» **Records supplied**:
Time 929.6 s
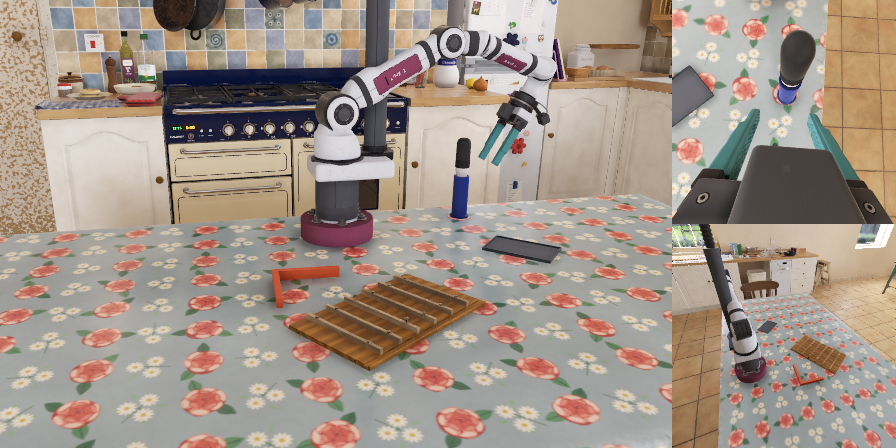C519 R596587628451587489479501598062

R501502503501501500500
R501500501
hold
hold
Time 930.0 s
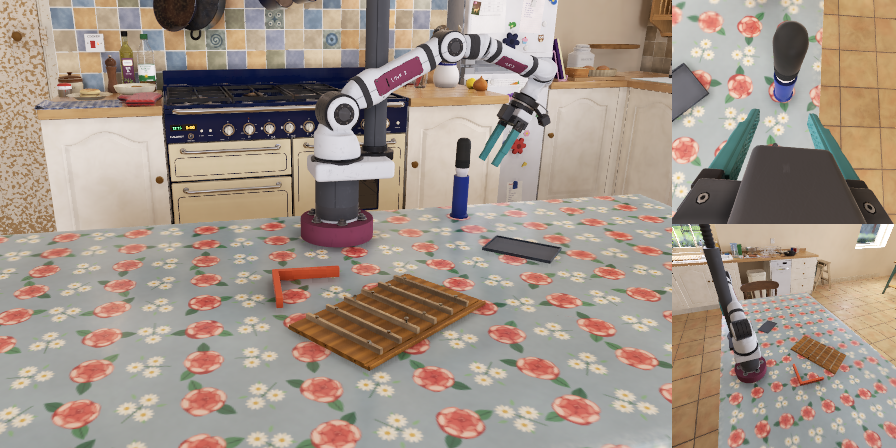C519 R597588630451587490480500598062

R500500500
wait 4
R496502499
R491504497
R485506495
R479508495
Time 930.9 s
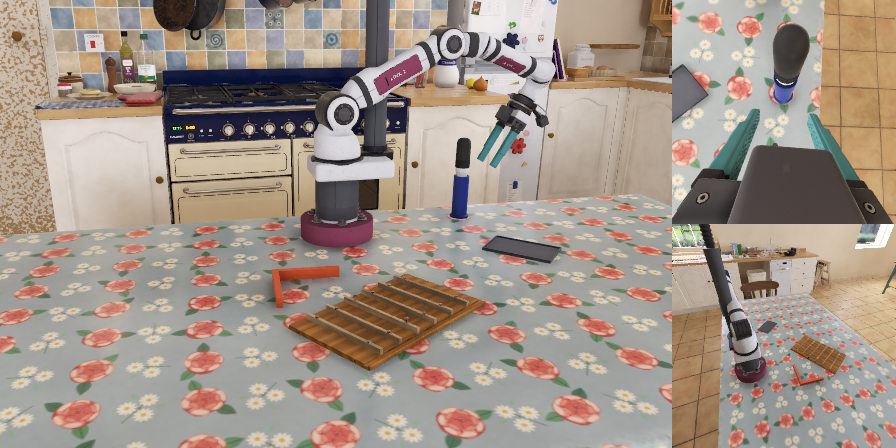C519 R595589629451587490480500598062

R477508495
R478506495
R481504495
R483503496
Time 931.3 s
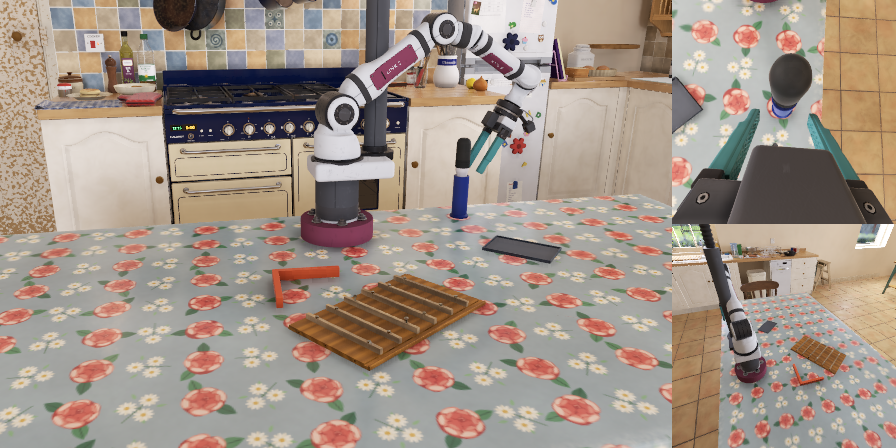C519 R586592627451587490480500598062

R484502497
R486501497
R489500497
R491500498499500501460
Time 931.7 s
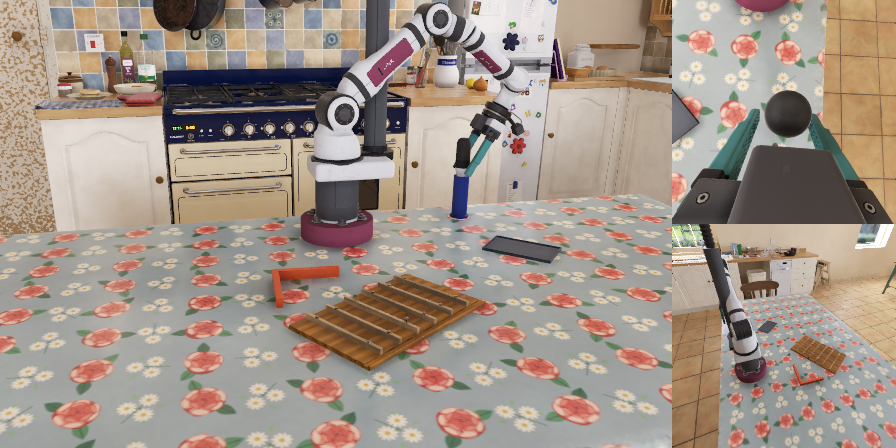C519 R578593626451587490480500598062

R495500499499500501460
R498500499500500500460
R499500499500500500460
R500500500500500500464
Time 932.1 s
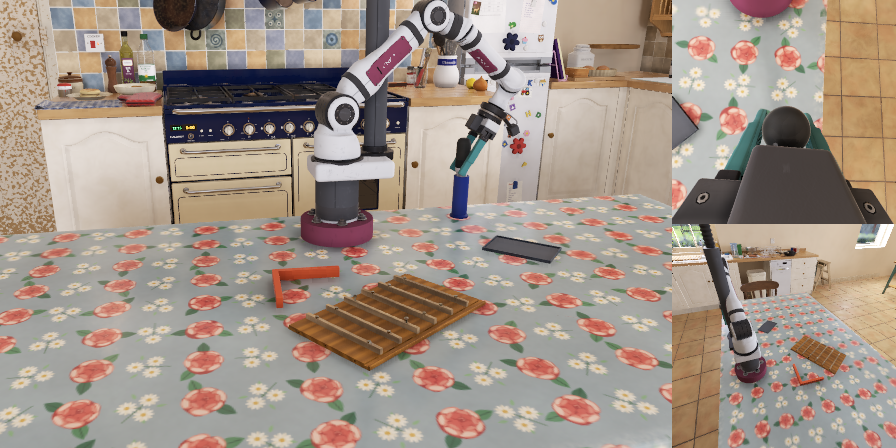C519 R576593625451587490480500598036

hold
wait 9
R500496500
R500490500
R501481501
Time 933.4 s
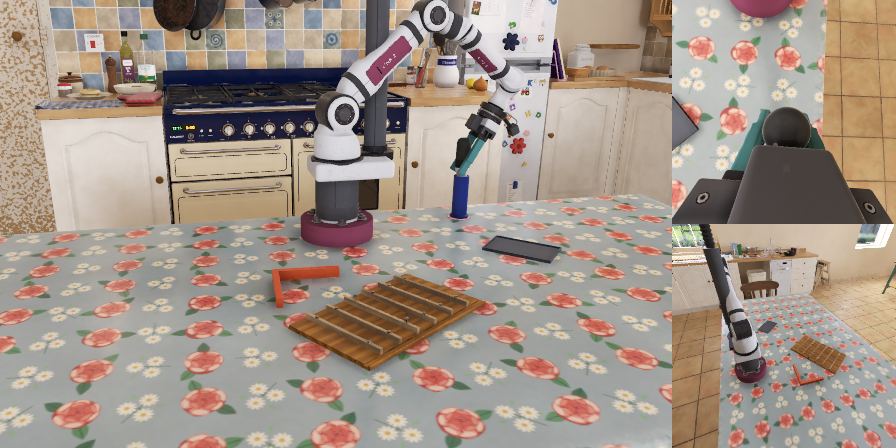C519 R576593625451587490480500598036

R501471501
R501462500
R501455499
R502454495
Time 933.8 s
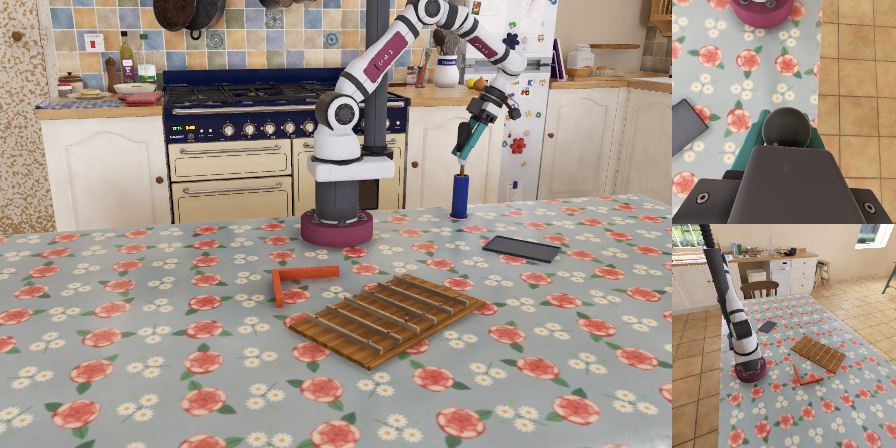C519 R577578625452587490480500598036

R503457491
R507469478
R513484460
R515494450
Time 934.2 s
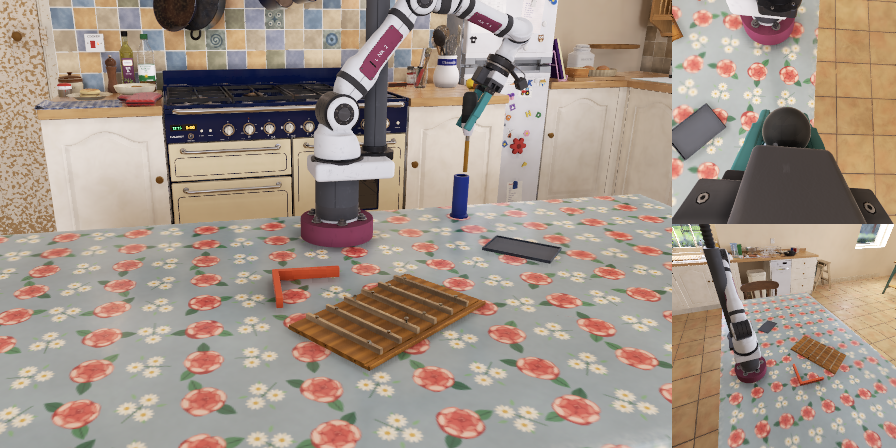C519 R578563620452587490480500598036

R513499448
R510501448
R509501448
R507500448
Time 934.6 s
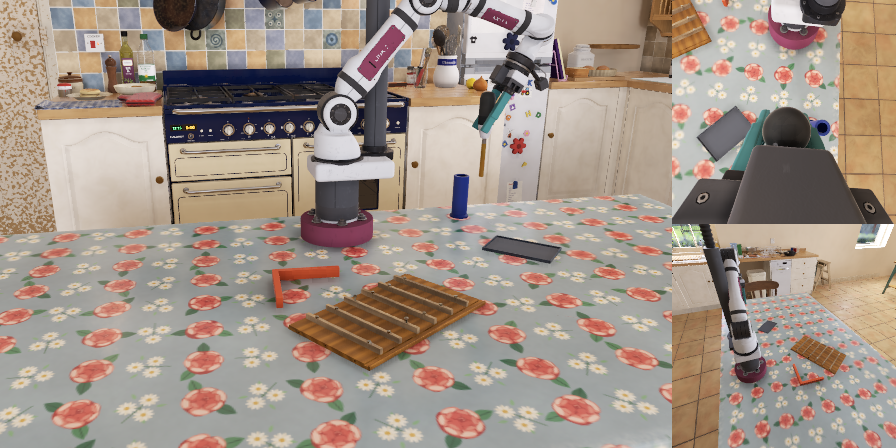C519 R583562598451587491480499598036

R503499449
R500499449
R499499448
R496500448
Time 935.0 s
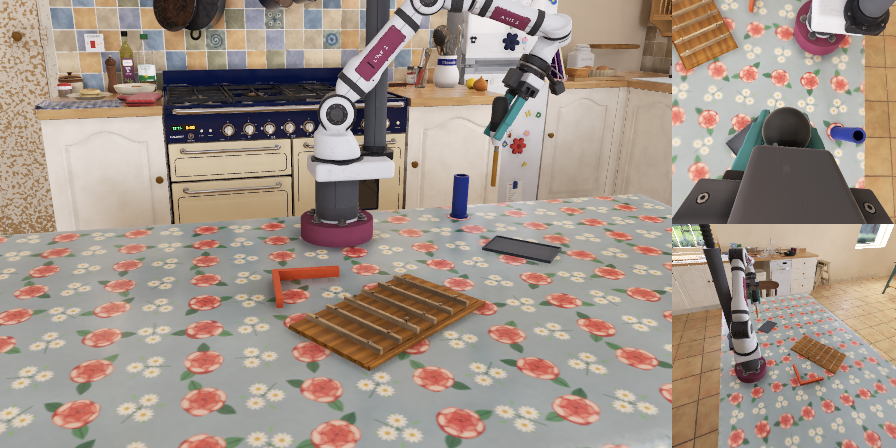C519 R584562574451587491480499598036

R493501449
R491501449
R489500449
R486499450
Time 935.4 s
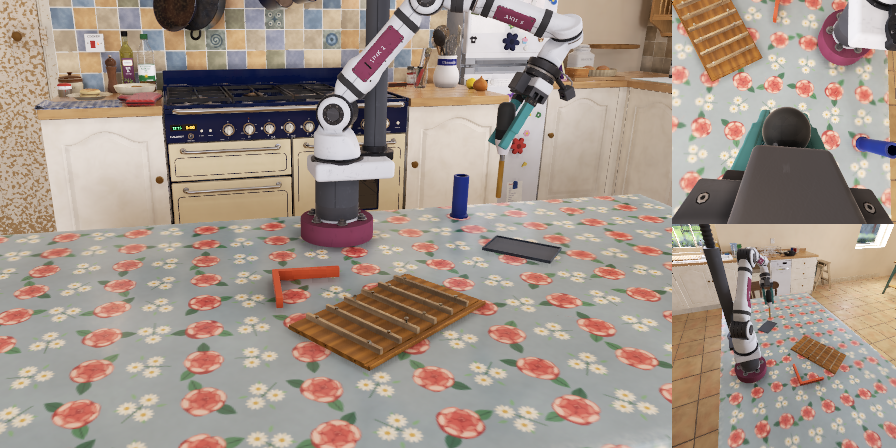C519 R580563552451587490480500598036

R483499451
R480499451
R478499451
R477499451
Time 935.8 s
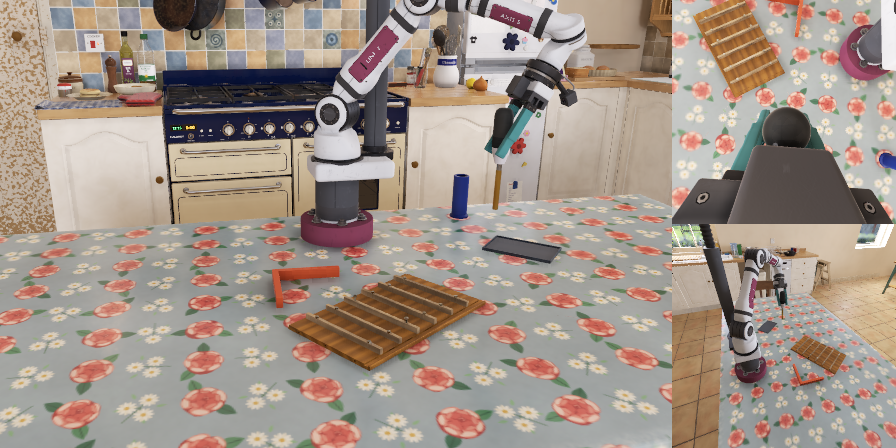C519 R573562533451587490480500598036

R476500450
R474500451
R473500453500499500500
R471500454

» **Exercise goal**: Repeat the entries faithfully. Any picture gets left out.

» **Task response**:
Time 929.6 s
C519 R596587628451587489479501598062

R501502503501501500500
R501500501
hold
hold
Time 930.0 s
C519 R597588630451587490480500598062

R500500500
wait 4
R496502499
R491504497
R485506495
R479508495
Time 930.9 s
C519 R595589629451587490480500598062

R477508495
R478506495
R481504495
R483503496
Time 931.3 s
C519 R586592627451587490480500598062

R484502497
R486501497
R489500497
R491500498499500501460
Time 931.7 s
C519 R578593626451587490480500598062

R495500499499500501460
R498500499500500500460
R499500499500500500460
R500500500500500500464
Time 932.1 s
C519 R576593625451587490480500598036

hold
wait 9
R500496500
R500490500
R501481501
Time 933.4 s
C519 R576593625451587490480500598036

R501471501
R501462500
R501455499
R502454495
Time 933.8 s
C519 R577578625452587490480500598036

R503457491
R507469478
R513484460
R515494450
Time 934.2 s
C519 R578563620452587490480500598036

R513499448
R510501448
R509501448
R507500448
Time 934.6 s
C519 R583562598451587491480499598036

R503499449
R500499449
R499499448
R496500448
Time 935.0 s
C519 R584562574451587491480499598036

R493501449
R491501449
R489500449
R486499450
Time 935.4 s
C519 R580563552451587490480500598036

R483499451
R480499451
R478499451
R477499451
Time 935.8 s
C519 R573562533451587490480500598036

R476500450
R474500451
R473500453500499500500
R471500454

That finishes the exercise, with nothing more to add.